Doctor Who: Listening Tour

‘Hear’ be spoilers…

I like a bit of writing like this. It bats you around the head with its cleverness, it’s self-referential, and even didactic. That’s not a bad idea sometimes, as it means we get a lesson in time travel, and we know what’s at stake, because we’ve dealt with The Doctor messing about with timelines like this before, with Rose and her Dad (ok she did the messing in Father’s Day) and on Mars (Water of Mars – which also featured a Flood).

So, we get a prologue explaining what the lesson will be because too often, the audience must accept what happens, tra la, la, la, something, sciency-sounding something, sonic, plus McGuffin.  This time we get the definition of how, with the Bootstrap Paradox, even if we – and The Doctor – don’t understand the motivations of the string pullers behind it all, or even ‘who’ they are. And look, I’ve linked to a definition of Bootstrap which cites the episode I’m trying to explain, which thus renders this null and void. Hey ho.

Anyway, remember, as River Song said in The Pandorica Opens, good wizards in fairy tales; they always turn out to be him. This means, somehow, The Doctor is always his own string puller.

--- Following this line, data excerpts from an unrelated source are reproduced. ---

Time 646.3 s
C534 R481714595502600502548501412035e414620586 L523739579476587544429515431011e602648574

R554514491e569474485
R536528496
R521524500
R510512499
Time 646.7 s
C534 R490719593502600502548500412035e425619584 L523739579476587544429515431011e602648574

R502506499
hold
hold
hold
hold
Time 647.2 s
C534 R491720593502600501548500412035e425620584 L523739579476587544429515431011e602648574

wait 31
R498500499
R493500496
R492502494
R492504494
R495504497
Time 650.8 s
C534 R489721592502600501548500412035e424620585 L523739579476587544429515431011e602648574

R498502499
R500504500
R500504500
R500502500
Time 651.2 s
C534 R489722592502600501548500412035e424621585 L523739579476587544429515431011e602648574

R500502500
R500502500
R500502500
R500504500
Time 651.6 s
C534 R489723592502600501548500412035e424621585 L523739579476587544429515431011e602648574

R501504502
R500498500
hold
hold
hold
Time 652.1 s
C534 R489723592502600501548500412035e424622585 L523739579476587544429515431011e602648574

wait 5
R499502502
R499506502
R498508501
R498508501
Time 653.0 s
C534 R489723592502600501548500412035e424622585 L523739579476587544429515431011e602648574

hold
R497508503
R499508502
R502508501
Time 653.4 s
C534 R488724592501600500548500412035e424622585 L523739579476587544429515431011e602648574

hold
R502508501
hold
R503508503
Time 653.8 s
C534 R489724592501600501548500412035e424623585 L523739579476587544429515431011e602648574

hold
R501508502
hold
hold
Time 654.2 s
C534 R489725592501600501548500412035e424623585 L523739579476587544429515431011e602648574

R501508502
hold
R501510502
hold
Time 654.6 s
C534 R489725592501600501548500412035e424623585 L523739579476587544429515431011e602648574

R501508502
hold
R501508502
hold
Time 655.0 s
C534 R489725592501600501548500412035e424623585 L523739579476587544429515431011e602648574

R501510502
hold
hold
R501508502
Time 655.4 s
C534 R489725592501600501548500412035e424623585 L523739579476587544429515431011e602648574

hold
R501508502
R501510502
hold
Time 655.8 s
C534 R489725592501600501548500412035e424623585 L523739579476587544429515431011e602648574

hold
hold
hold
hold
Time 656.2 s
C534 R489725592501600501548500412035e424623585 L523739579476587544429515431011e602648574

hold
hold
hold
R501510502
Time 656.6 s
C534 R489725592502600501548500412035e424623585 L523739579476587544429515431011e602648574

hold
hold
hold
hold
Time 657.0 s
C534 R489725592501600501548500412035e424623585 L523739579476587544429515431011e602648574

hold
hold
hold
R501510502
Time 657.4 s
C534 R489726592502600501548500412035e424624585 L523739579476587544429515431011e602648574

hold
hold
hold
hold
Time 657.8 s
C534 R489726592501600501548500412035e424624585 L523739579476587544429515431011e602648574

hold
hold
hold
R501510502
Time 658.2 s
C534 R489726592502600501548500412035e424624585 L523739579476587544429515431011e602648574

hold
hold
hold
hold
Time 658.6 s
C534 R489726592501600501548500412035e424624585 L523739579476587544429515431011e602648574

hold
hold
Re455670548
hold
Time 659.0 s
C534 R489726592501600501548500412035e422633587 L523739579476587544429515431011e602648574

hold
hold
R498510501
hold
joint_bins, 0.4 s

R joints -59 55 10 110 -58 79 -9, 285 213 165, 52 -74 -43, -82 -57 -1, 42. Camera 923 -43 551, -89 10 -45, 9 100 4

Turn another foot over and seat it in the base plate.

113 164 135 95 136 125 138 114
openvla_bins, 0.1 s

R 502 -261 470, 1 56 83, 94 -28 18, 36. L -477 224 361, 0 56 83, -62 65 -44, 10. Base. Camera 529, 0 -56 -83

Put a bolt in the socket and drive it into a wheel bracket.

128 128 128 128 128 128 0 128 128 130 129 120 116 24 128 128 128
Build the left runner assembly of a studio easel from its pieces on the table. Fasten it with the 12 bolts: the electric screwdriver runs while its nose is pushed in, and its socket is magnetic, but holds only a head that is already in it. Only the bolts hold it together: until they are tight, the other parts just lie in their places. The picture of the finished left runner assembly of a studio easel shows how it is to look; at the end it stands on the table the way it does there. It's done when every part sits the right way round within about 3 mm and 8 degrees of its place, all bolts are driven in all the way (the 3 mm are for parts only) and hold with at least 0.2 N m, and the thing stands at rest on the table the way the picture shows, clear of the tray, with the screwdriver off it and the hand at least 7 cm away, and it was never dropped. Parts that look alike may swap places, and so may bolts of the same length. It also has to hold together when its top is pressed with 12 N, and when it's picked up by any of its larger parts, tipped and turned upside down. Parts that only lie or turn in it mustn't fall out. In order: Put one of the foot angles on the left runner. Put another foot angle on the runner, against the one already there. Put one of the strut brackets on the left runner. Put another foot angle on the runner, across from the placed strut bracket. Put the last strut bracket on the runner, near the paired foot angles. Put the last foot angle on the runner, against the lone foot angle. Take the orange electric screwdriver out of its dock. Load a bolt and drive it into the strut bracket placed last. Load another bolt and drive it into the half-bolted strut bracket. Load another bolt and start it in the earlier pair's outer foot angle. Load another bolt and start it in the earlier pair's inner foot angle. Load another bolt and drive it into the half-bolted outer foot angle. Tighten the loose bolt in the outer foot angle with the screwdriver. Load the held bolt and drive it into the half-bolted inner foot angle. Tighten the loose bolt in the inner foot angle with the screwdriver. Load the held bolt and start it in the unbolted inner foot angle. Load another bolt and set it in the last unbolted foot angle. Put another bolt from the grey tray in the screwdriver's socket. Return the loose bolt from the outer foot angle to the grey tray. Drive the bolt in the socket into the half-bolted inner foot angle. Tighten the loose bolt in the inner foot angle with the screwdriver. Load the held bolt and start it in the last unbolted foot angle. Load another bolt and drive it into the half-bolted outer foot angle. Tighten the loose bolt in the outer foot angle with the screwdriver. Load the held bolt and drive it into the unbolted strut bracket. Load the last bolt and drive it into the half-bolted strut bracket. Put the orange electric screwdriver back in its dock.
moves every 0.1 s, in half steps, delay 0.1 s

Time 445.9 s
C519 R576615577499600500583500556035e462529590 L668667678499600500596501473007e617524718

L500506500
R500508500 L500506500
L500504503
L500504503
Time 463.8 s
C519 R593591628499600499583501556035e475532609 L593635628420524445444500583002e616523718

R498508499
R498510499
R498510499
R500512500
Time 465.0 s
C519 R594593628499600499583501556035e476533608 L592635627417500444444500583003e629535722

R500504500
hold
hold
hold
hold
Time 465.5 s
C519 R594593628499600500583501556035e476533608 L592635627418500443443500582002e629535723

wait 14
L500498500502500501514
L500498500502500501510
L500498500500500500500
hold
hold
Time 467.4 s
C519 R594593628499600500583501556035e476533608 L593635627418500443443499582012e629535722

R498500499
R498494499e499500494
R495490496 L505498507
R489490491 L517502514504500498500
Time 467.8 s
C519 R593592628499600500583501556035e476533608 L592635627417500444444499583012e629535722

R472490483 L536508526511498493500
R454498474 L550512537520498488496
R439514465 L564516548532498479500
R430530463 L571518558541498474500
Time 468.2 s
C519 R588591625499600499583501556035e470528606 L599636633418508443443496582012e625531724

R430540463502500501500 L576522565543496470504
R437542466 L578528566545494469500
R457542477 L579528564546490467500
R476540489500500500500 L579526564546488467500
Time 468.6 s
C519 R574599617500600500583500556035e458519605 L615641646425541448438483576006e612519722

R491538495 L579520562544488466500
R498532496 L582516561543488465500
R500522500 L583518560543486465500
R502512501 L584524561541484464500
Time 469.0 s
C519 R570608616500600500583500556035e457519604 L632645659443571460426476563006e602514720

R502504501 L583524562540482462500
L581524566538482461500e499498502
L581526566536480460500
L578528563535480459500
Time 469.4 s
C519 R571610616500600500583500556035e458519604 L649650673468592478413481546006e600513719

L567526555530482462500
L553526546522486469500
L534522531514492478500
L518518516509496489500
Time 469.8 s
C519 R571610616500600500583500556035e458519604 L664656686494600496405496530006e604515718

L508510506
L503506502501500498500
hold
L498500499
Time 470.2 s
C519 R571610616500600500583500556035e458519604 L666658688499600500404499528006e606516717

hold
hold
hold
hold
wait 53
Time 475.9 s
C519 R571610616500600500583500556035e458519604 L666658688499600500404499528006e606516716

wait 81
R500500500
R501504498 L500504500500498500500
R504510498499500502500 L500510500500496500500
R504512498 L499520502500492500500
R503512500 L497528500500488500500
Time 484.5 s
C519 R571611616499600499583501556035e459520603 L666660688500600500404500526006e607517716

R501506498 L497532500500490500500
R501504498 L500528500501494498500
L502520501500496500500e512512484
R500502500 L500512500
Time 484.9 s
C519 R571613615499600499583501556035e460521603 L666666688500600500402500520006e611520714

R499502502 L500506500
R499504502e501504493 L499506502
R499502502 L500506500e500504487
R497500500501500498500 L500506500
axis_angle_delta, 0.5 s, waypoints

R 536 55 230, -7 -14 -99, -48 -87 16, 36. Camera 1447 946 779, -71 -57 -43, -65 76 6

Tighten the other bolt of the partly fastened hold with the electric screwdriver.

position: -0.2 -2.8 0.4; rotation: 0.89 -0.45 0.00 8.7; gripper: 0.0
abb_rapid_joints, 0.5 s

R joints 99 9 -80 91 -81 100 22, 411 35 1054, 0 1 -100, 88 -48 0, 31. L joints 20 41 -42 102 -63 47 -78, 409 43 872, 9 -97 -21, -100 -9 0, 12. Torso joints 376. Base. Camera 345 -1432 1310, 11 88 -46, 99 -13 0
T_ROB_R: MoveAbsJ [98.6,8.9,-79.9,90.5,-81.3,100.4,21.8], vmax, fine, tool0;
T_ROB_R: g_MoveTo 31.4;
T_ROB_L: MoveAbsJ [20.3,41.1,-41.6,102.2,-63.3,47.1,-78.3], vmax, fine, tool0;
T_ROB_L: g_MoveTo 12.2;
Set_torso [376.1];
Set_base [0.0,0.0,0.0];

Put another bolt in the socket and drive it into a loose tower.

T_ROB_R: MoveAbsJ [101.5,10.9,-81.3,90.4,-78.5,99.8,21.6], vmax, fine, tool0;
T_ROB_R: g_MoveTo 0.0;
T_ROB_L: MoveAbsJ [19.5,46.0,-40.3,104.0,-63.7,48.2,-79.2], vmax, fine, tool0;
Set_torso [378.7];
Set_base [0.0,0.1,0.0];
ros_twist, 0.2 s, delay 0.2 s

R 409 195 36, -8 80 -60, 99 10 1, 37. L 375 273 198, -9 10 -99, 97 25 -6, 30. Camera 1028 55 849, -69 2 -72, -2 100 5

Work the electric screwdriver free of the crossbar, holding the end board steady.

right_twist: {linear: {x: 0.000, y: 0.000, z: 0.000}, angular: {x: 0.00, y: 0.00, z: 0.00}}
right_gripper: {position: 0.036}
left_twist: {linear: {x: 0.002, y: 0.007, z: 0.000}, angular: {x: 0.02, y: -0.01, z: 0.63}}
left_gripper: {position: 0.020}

Which is another way to say, artfully, it’s always the writer, who was, of course, inspired by an idea popularised by another science fiction writer. I mean the concept is named for writer Robert Heinlein. More circles within circles, writing referencing writing.

Writers get ideas from every where and every when, they are the consummate thieves of ideas across time and space, taking even from their previous works.

Incomplete Timelord exam essay on Casual Anomalies across E-Space.

Incomplete Timelord exam essay on Casual Anomalies across E-Space.

Pandora’s Hearse

And there maybe a theme here, vis a vie Pandorica and it’s time loops, because everything The Doctor said then in that same episode, applies in this episode: the universe is big. It’s vast and complicated and… ridiculous and sometimes, very rarely, impossible things just happen and we call them miracles, and… that’s a theory.

Nothing is ever forgotten, not completely, and, if something can be remembered, it *can* come back. Sure, like Amy, like Rory, like Clara and especially like The Doctor. Preferably not as ghosts, but you know, whatever.

There was a goblin, or a… trickster. Or a warrior. A nameless, terrible thing, soaked in the blood of a billion galaxies. The most feared being in all the cosmos. And nothing could stop it, or hold it, or… reason with it. One day it would just drop out of the sky…in a hearse and be a new really quite scary threatening alien. But a lil bit like the 4,5,7.

No plan, no backup, no weapons worth a damn, oh, and something else I don’t have: anything to lose!

So The Doctor, with nothing left to lose (again) because he knows he will die and because an alien is messing with the deaths of others, but already having used a hologram of Clara to lure the ghosts in the previous episode, defies his future and prevents this death. His ghost was a hologram but he still doesn’t know, though, how the sheet music he had, came about. But we all dance to the rhythm (another way to measure time) anyway.

And then, when all is lost this new Pandorica opens and, rather than a suitcase full of bad, it’s The Doctor inside.

Boom.

Time is not a linear progression, but a...whatever you know what I mean, amirite?

Time is not a linear progression, but an illusion, lunch time doubly so.

The other thing

It’s also yet another episode where the Doctor causes a thing linked to the thing he’s investigating. He’s in a lake caused by a flood, which he caused earlier, which is later. He and Donna were in a volcano in Fires of Pompeii, which they cause to explode, destroying what they later know as the ruins of the town, but he saves the man he later looks like.

My head hurts. But the magic is in how the writing gives such narrative effects regarding timelines inner consistency.

Shhhhh

Beyond all the breaking of the fourth wall, which was a tricksy way to introduce another episode about how we communicate, making this episode a reflexive commentary on communication. A writer gets actors to say things, those things tell us truths about the human condition, through the magic of make-believe pretending.

And those things we learn? They are the things we listen for, and how we listen, how we learn what we need to know, how spoken words aren’t needed sometimes, and how at other times, how we remain who we are when we are dying, and how we need the people around us to speak for us, and to tell us what we need to know, after death. It comes down to love, survival and death, for all of the cast, who were superb, even if some didn’t get enough time.

Found in Translation

We have another ex-soldier type being eloquent but real, in death, this is becoming a trope. We have the translator speaking for both Cass and for Clara when she’s scared. And the translator too, Lund, who didn’t read the words that make the dead into ghosts, because of his importance to Cass. We have Clara being all Doctory in the base, risking lives, Cass going all Clara-rebellious, while being additionally clever with listening and reading the silent speech of the ghosts, the scientists learning how to express themselves for the benefit of others, and an intimidating alien using the dead as messengers sending an invitation to come and enslave the world.

Tell me, what wasn’t there to like?

Even the Sonic Sunglasses became directly useful as glasses removing the imprint.